Once all the terminals are in place, the possibility of also using them for electronic mail (especially in conjunction with printers) is clearly present. Since postal services lose a huge amount of money in every country in the world, and telephone services are enormously profitable, there are great incentives to having electronic mail replace paper mail.
Next comes interactive access to all kinds of data bases and services, from electronic banking to reserving places in planes, trains, hotels, theaters, and restaurants, to name just a few. Before long, we have a distributed system with tens of millions of users. The question is: Will the methods we are currently developing scale to such large systems?

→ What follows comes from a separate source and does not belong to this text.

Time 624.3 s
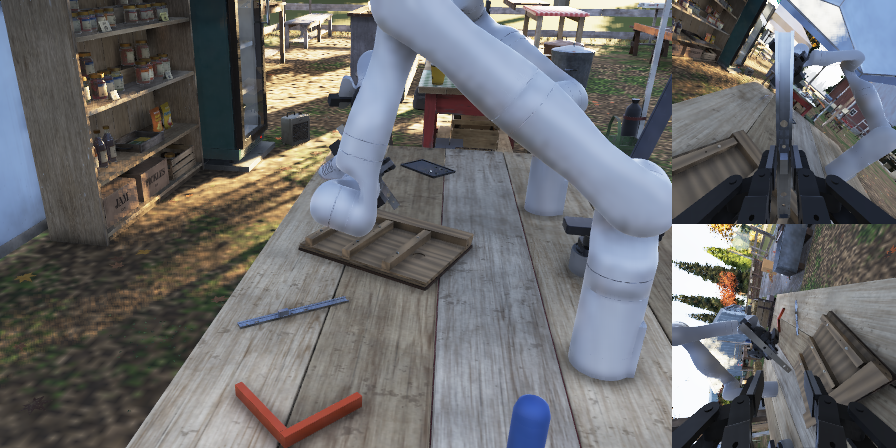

Although little is known about such huge distributed systems, one guiding principle is clear: avoid centralized components, tables, and algorithms (see Fig. 1-15). Having a single mail server for 50 million users would not be a good idea. Even if it had enough CPU and storage capacity, the network capacity into and out of it would surely be a problem. Furthermore, the system would not tolerate faults well. A single power outage could bring the entire system down. Finally, most mail is local. Having a message sent by a user in Marseille to another user two blocks away pass through a machine in Paris is not the way to go.
Concept | Example |
---|---|
Centralized components | A single mail server for all users |
Centralized tables | A single on-line telephone book |
Centralized algorithms | Doing routing based on complete information |
Fig. 1-15. Potential bottlenecks that designers should try to avoid in very large distributed systems.
Centralized tables are almost as bad as centralized components. How should one keep track of the telephone numbers and addresses of 50 million people? Suppose that each data record could be fit into 50 characters. A single 2.5-gigabyte disk would provide enough storage. But here again, having a single data base would undoubtedly saturate all the communication lines into and out of it. It would also be vulnerable to failures (a single speck of dust could cause a head crash and bring down the entire directory service). Furthermore, here too, valuable network capacity would be wasted shipping queries far away for processing.
Finally, centralized algorithms are also a bad idea. In a large distributed system, an enormous number of messages have to be routed over many lines. From a theoretical point of view, the optimal way to do this is collect complete information about the load on all machines and lines, and then run a graph theory algorithm to compute all the optimal routes. This information can then be spread around the system to improve the routing.